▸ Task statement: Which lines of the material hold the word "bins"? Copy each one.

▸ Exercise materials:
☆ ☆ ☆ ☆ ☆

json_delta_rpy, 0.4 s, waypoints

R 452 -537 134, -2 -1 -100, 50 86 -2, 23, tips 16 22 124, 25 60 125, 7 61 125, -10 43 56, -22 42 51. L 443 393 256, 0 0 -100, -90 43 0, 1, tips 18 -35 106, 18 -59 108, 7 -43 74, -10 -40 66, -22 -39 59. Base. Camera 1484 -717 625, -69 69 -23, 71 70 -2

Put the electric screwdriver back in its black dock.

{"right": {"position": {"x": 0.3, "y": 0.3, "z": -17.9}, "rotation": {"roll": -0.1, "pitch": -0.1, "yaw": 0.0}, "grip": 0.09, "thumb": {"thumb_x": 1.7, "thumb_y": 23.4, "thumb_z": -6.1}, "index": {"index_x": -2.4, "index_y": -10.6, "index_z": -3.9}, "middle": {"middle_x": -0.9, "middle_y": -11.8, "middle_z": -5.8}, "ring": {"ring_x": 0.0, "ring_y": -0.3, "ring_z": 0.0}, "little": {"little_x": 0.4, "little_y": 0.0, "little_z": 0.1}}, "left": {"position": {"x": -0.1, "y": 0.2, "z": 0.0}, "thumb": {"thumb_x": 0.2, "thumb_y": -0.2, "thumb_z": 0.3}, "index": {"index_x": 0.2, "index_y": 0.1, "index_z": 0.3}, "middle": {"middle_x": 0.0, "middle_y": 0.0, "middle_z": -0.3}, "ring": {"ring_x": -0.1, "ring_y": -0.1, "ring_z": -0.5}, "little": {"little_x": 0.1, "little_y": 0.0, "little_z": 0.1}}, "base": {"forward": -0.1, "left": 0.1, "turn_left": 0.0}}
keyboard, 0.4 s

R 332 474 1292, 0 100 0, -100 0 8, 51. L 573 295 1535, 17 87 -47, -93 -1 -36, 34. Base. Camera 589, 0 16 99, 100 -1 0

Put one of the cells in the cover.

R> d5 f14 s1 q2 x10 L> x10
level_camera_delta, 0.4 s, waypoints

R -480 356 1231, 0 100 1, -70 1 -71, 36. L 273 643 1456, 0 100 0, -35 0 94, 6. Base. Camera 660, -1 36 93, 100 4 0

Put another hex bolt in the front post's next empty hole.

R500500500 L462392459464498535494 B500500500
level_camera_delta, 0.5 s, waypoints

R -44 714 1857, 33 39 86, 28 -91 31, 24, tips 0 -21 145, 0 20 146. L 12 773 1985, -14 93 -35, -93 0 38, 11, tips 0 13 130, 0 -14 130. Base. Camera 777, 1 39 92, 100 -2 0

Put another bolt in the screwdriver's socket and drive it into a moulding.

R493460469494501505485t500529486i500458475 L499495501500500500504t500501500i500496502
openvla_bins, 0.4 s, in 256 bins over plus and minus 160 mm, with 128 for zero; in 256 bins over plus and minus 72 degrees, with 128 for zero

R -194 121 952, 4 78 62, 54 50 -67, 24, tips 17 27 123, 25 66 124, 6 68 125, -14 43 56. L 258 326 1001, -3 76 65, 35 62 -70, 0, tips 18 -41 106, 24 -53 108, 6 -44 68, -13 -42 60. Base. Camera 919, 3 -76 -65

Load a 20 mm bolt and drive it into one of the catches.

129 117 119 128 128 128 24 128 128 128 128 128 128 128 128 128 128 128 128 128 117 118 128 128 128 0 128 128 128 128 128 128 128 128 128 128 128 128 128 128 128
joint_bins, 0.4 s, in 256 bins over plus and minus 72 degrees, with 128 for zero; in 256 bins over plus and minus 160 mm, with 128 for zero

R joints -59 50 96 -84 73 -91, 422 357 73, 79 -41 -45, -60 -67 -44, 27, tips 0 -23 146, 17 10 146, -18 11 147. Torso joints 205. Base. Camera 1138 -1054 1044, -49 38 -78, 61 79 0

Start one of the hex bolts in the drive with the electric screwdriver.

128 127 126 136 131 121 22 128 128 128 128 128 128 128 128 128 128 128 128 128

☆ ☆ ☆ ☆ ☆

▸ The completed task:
openvla_bins, 0.4 s, in 256 bins over plus and minus 160 mm, with 128 for zero; in 256 bins over plus and minus 72 degrees, with 128 for zero
joint_bins, 0.4 s, in 256 bins over plus and minus 72 degrees, with 128 for zero; in 256 bins over plus and minus 160 mm, with 128 for zero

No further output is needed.